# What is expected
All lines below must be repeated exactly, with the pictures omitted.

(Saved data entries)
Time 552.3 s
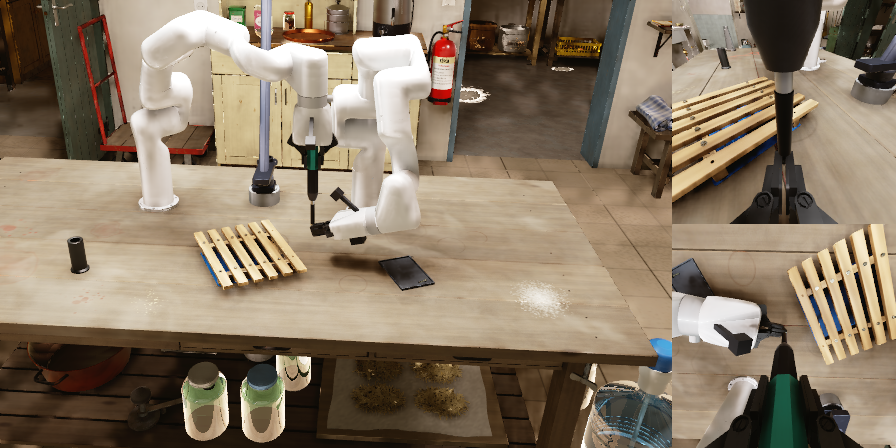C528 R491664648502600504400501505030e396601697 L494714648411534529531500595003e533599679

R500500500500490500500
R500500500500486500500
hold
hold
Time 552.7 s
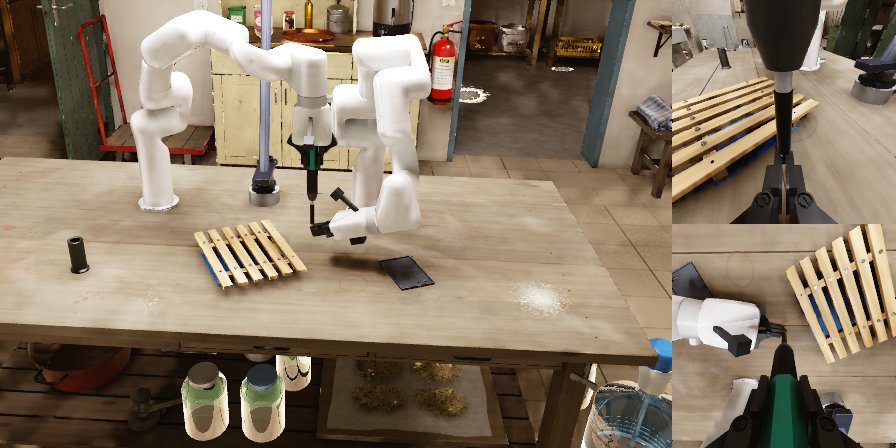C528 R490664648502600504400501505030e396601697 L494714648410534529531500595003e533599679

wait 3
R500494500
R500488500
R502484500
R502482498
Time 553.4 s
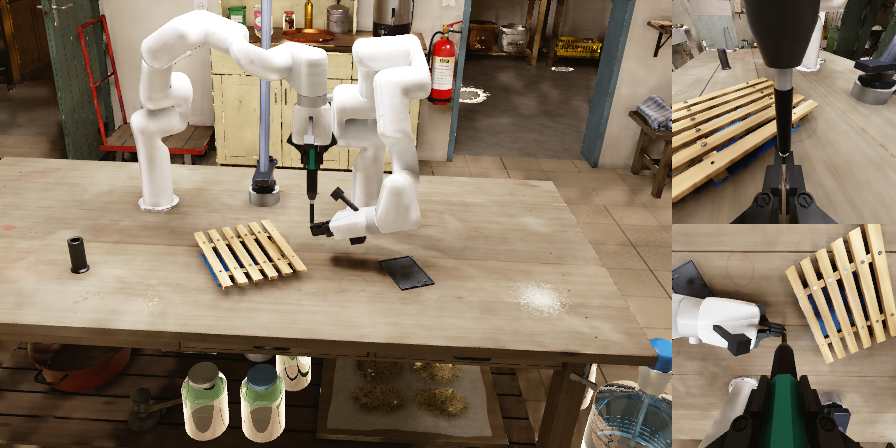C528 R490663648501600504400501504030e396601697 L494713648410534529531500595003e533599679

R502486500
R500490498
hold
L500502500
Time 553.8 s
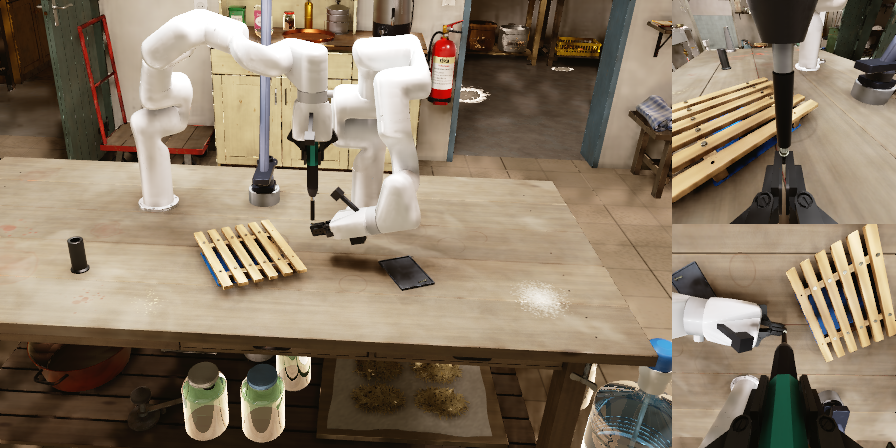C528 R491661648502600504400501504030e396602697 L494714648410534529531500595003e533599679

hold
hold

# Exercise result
Time 552.3 s
C528 R491664648502600504400501505030e396601697 L494714648411534529531500595003e533599679

R500500500500490500500
R500500500500486500500
hold
hold
Time 552.7 s
C528 R490664648502600504400501505030e396601697 L494714648410534529531500595003e533599679

wait 3
R500494500
R500488500
R502484500
R502482498
Time 553.4 s
C528 R490663648501600504400501504030e396601697 L494713648410534529531500595003e533599679

R502486500
R500490498
hold
L500502500
Time 553.8 s
C528 R491661648502600504400501504030e396602697 L494714648410534529531500595003e533599679

hold
hold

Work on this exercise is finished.